Todos os domingos, o silêncio monástico da Abadia de São Geraldo, em Itapecerica da Serra, na Grande São Paulo, é quebrado por um tênue sinal de festa. Em comunhão de oração, monges e fiéis costumam ouvir músicas até certo ponto estranhas aos ouvidos ocidentais. Mas como são entoadas por uma voz docemente afinada todos se sentem enlevados, apesar de as canções nem sequer fazerem parte da liturgia católica. A responsável pelo ecumenismo musical é uma paulistana de 42 anos, com pedigree no nome pomposo de Fortunée Joyce Safdié, artisticamente conhecida como Fortuna, cantora que está lançando seu quarto álbum, Mazal, com sons tradicionais da cultura sefaradita, agora aliados ao canto dos monges beneditinos daquela mesma abadia que a prestigia. Ela determinou que o CD tivesse um tratamento acústico, só que bem diferente do conceito hoje espalhado pelas bandas de rock. “Procurei vários mosteiros, porque eu queria um ambiente de oração, na clausura, e os beneditinos foram muito receptivos”, conta Fortuna, que gravou o disco dentro da igreja, usando apenas instrumentos de corda. O resultado é uma agradável mistura que tangencia o exótico e o lírico-religioso. “São canções de amor e de oração”, define a cantora.

Fortuna ainda não é conhecida das multidões, mas a cada concerto realizado com o esmero de uma produção teatral de qualidade ela arrasta um público numeroso e já cativo. Não só da comunidade judaica, mas cada vez mais de credos diversos. A razão está na maneira como dá brilho a um repertório secular, na maioria das vezes perdido até entre os próprios judeus, e na concepção performática da qual fazem parte jóias, bijuterias sofisticadas e trajes que consomem quilos de cetim e brocados.
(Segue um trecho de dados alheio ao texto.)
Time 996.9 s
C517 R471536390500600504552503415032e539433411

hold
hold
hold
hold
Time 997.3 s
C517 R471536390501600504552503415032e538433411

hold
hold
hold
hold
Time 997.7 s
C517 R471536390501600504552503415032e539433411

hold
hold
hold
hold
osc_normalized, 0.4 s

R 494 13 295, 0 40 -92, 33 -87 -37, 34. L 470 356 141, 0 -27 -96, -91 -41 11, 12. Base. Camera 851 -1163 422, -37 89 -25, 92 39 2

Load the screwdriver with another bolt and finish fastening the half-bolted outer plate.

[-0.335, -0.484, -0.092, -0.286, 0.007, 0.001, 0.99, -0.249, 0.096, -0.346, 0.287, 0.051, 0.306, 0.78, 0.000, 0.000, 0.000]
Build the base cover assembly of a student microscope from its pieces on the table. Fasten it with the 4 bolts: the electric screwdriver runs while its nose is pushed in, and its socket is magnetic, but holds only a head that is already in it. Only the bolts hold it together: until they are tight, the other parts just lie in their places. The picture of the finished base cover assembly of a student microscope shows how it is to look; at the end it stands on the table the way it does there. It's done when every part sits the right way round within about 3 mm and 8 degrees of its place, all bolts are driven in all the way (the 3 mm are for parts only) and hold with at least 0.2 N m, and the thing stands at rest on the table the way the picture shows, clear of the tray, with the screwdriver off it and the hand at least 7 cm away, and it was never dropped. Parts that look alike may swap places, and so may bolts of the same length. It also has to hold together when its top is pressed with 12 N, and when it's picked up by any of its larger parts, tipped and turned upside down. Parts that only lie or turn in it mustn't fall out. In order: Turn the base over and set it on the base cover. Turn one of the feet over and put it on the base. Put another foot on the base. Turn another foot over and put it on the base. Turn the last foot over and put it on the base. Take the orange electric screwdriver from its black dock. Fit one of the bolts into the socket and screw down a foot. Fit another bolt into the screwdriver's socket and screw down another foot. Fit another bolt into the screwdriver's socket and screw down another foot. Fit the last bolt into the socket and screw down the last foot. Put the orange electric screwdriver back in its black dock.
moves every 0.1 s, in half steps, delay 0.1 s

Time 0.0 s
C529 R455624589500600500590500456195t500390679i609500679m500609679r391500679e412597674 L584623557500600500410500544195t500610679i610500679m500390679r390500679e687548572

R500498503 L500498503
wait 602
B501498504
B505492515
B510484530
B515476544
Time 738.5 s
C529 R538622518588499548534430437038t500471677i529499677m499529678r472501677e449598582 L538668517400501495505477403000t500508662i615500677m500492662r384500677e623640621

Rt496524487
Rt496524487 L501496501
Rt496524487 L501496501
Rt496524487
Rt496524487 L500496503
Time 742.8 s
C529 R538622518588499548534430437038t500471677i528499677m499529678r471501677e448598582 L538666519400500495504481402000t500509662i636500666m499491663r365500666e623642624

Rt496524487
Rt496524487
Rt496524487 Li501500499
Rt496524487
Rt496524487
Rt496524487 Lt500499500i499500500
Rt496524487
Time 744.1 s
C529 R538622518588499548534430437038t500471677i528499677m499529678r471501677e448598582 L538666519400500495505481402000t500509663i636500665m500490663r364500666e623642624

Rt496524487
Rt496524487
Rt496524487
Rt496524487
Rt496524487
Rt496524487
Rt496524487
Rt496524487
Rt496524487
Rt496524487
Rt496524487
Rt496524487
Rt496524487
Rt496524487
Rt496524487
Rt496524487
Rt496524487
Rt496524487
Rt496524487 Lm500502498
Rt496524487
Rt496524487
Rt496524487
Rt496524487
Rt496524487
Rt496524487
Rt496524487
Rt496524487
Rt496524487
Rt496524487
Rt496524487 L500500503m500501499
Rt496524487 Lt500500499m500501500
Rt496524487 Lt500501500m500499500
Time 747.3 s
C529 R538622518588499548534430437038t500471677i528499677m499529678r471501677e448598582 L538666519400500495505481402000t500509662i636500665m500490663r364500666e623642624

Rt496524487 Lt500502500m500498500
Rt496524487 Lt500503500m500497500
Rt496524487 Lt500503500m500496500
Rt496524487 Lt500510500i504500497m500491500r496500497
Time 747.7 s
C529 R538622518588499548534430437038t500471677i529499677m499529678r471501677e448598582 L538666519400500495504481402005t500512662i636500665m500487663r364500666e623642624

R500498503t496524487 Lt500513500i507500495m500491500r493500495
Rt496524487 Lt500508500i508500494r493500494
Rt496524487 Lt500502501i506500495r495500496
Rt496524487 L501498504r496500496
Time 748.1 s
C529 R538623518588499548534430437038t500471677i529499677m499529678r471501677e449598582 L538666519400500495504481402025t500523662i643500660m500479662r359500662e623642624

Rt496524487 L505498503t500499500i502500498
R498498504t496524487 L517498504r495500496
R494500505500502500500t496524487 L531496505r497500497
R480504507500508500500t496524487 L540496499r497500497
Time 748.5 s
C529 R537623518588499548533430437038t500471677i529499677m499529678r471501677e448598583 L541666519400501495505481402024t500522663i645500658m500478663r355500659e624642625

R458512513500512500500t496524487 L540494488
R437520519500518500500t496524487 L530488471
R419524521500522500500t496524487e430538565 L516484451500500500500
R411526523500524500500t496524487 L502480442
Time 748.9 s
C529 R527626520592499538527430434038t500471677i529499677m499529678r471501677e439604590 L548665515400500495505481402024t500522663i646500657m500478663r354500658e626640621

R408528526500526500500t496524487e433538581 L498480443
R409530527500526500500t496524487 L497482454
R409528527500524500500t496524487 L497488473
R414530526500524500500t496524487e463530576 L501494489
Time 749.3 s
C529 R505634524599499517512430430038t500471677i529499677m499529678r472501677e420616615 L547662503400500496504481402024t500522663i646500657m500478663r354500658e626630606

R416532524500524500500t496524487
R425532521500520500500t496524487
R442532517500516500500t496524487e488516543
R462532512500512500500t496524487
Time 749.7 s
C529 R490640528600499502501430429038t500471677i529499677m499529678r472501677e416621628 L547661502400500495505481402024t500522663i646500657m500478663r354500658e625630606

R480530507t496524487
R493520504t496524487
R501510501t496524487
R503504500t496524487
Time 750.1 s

Para quem só agora ouviu falar da cantora, saiba que ela já foi backing vocal de Toquinho e Chico Buarque, mas não gostava. “Precisava me diferenciar.” Ainda cantando MPB, em 1992 partiu de Paris para uma turnê por Israel, sendo perseguida o tempo todo por sonhos povoados de ciganos num deserto mouro com palavras em hebraico flutuando aleatoriamente. “Ouvia melodias suaves. Acordava no meio da noite e as gravava.” Pois os sonhos premonitórios se tornaram realidade. Numa visita ao Museu da Diáspora, em Tel-Aviv, ouviu uma canção em ladino, a língua falada pelos judeus sefaraditas, originários da Espanha, que se dispersaram em várias direções após sua expulsão em 1492 por obra da Inquisição – sefarad em hebraico significa Hispânia, como era conhecida a Península Ibérica. A música chama-se Durme mi alma donzeya e faz parte do primeiro CD da cantora, La prima vez.

A partir daí surgiu a diferenciação que ela tanto queria. Gravou três discos nos quais buscou o resgate do ladino, numa viagem musical que se enraíza nos países do Mediterrâneo. “Sempre mantendo a alma judaica e a sensualidade da Espanha, que é onde nasceu este cancioneiro.” Tamanha empreitada deu certo. No total, Fortuna – que também apresenta o programa A música do mundo, na Eldorado FM – já vendeu cerca de 85 mil discos, um número expressivo quando se pensa numa sonoridade tão desconhecida, embora facilmente assimilável por ouvidos não ortodoxos. Papai Edmund Safdié – dono do Banco Cidade, um conglomerado financeiro criado em 1965, em que apenas o banco administra um patrimônio de mais de R$ 200 milhões – hoje está feliz com a opção da filha. “No começo não recebi um tostão da minha família”, garante Fortuna, que diz levar um estilo de vida no qual nada lembra o de uma herdeira milionária. Tanto que a revista Caras quis fazer com ela uma reportagem em sua casa e desistiu. Disseram que seu apartamento de 250 metros quadrados no elegante bairro paulistano de Higienópolis era despojado demais.